Molecular Engineering and Controlled Nano-assembly for Complex Sulfide Flotation in High Salinity Water

高盐度水中复杂硫化物浮选的分子工程和受控纳米组装

• 批准号: RGPIN-2015-05422
• 负责人: Liu, Qingxia
• 金额: $ 2.55万
• 依托单位: University of Alberta
• 依托单位国家: 加拿大
• 项目类别: Discovery Grants Program - Individual
• 财政年份: 2016
• 资助国家: 加拿大
• 起止时间: 2016-01-01 至 2017-12-31
• 项目状态: 已结题
• 来源: https://www.nserc-crsng.gc.ca/ase-oro/Details-Detailles_eng.asp?id=613540
• 关键词: Molecular; Engineering; Controlled; Nano; assembly

The depletion of high-grade mineral ore resources has driven Canada’s mining and mineral processing industry to explore new technologies to process lower grade ores. The effective recovery of valuable minerals from low-grade ore requires intensive fine grinding for mineral liberation and a new technology for fine particle flotation.
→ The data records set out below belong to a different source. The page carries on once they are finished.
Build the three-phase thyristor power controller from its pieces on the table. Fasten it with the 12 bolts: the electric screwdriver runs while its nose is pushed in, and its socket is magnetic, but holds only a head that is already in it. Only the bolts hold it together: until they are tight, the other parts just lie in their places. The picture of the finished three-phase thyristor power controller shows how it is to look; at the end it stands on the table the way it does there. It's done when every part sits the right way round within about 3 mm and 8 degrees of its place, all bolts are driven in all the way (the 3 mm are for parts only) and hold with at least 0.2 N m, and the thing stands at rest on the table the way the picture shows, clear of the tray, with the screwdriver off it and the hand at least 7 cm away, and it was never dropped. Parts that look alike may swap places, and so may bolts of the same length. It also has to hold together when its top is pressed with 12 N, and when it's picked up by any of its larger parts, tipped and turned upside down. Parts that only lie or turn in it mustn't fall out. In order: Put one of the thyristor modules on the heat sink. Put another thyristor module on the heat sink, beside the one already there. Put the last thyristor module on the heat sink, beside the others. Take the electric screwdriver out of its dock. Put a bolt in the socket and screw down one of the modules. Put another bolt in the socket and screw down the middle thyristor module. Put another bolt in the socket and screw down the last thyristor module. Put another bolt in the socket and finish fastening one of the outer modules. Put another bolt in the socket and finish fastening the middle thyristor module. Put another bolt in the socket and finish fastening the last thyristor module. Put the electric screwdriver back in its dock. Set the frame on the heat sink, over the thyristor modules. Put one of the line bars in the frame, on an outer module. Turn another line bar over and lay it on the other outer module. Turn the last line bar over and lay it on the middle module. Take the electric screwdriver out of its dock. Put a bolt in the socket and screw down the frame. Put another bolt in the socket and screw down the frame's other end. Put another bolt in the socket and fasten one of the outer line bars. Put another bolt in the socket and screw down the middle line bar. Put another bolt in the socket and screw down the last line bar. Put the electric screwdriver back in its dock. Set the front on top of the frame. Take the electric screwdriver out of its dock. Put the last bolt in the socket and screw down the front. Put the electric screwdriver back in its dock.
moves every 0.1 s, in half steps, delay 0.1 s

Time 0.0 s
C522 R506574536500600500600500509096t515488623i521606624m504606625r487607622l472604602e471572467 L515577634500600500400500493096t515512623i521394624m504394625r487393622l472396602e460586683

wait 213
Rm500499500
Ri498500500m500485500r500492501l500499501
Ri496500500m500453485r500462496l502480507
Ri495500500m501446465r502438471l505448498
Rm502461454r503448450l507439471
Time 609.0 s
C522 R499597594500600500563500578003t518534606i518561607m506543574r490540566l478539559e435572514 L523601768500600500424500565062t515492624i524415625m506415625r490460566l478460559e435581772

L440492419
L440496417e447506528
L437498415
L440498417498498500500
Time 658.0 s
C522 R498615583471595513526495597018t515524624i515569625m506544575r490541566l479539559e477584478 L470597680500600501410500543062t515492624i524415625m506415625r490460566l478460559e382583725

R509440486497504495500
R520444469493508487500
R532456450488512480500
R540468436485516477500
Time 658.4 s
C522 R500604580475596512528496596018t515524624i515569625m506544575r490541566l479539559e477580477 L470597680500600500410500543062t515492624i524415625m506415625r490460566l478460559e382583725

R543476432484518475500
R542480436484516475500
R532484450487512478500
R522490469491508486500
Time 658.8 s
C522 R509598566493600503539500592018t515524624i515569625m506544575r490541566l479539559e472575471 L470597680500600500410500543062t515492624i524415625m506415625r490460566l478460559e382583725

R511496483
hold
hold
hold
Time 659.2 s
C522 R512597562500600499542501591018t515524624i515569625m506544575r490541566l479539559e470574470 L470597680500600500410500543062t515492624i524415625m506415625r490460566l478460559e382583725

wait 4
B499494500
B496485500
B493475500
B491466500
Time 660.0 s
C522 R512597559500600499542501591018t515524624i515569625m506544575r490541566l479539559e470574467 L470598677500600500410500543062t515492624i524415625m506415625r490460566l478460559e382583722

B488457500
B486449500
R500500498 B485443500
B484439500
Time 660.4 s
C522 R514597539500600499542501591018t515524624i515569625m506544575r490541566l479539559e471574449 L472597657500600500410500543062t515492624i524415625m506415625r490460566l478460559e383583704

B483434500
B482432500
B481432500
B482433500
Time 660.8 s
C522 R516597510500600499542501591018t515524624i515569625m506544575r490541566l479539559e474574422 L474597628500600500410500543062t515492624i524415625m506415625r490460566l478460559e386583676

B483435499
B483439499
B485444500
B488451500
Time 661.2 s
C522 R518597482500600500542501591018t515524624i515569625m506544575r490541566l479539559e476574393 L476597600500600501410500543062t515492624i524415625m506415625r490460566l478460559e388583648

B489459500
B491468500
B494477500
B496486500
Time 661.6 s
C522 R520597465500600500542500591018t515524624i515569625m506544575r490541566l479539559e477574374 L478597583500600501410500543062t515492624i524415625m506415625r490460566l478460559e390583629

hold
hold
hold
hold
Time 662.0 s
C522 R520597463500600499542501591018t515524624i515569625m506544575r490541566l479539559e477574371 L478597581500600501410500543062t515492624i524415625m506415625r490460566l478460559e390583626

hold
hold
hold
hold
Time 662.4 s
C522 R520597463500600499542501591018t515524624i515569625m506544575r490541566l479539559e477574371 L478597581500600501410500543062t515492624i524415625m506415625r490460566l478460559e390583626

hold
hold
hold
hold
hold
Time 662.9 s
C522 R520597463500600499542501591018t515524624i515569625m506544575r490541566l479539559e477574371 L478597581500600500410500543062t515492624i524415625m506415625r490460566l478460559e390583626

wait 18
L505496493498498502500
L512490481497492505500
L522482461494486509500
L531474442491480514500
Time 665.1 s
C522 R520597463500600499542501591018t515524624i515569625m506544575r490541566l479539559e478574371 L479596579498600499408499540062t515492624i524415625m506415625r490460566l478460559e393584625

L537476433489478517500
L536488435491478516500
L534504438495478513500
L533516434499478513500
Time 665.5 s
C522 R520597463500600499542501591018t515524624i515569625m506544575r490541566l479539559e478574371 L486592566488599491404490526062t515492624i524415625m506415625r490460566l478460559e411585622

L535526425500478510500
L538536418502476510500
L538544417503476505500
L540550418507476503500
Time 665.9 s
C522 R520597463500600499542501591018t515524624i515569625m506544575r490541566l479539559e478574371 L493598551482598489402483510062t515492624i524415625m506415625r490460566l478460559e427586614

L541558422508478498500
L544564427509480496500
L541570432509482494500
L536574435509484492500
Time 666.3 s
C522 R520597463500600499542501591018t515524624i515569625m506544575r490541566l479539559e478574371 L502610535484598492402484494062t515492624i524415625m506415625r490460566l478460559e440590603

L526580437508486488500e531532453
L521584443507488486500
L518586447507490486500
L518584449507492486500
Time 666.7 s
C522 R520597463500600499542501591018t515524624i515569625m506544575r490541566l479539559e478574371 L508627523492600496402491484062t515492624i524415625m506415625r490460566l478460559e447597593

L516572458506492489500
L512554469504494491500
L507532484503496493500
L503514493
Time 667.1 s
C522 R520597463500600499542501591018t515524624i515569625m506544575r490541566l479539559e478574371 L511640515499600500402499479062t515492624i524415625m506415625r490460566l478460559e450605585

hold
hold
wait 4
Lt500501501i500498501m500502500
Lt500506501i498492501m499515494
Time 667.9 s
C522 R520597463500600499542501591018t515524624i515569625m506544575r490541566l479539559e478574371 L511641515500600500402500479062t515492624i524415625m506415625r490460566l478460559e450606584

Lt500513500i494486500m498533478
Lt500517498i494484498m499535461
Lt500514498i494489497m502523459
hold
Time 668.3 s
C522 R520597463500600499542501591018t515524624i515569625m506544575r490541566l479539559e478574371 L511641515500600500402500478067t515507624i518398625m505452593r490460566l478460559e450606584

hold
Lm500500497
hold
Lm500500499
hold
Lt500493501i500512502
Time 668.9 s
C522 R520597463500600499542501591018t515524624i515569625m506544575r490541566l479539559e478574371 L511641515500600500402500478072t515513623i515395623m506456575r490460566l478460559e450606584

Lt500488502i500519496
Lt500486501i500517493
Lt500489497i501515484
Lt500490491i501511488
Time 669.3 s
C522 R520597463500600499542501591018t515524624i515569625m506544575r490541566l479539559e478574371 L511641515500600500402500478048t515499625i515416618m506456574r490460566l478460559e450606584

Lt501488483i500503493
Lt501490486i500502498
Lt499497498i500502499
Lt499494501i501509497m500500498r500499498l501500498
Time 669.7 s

With increasingly stringent environment regulations for zero discharge, recycled water is used for mineral processing and oil sands extraction. As a result, salinity or total dissolved solids (TDS) in the recycled water has increased significantly. These elevated ionic concentrations, as well as the precipitation of metal hydroxides at high pH, retard the collector’s reaction with mineral surfaces and lower the selectivity. These problems limit the effectiveness of recycled high-salinity water or seawater in mineral processing. This discovery program is aimed at developing a breakthrough technology for fine particle flotation in high salinity and seawater. Our approach is to achieve fundamental understanding of the underlying science of the critical physiochemical properties of fine mineral particles and air bubbles in high salinity and seawater. Through controlled nano-assembly, a topography of collector molecules on the surface of fine mineral particles will be designed for selective flotation in high salinity and seawater. The effects of solution chemistry on collector adsorption, air bubble coalescence, and water structure at the air-water interface will be studied in high salinity water. We will elucidate the relationship of molecular structure and topography on mineral surfaces to flotation recovery and selectivity. The interaction forces between bubbles and mineral surfaces in high salinity water will be studied by atomic force microscopy (AFM). This fundamental knowledge lays the foundation for further development of revolutionary fine particle flotation technologies so that our limited mineral resources can be used responsibly with minimum environmental footprint. Scientifically, we anticipate breakthroughs in understanding the nature of molecular nano-assembly structure and interaction forces.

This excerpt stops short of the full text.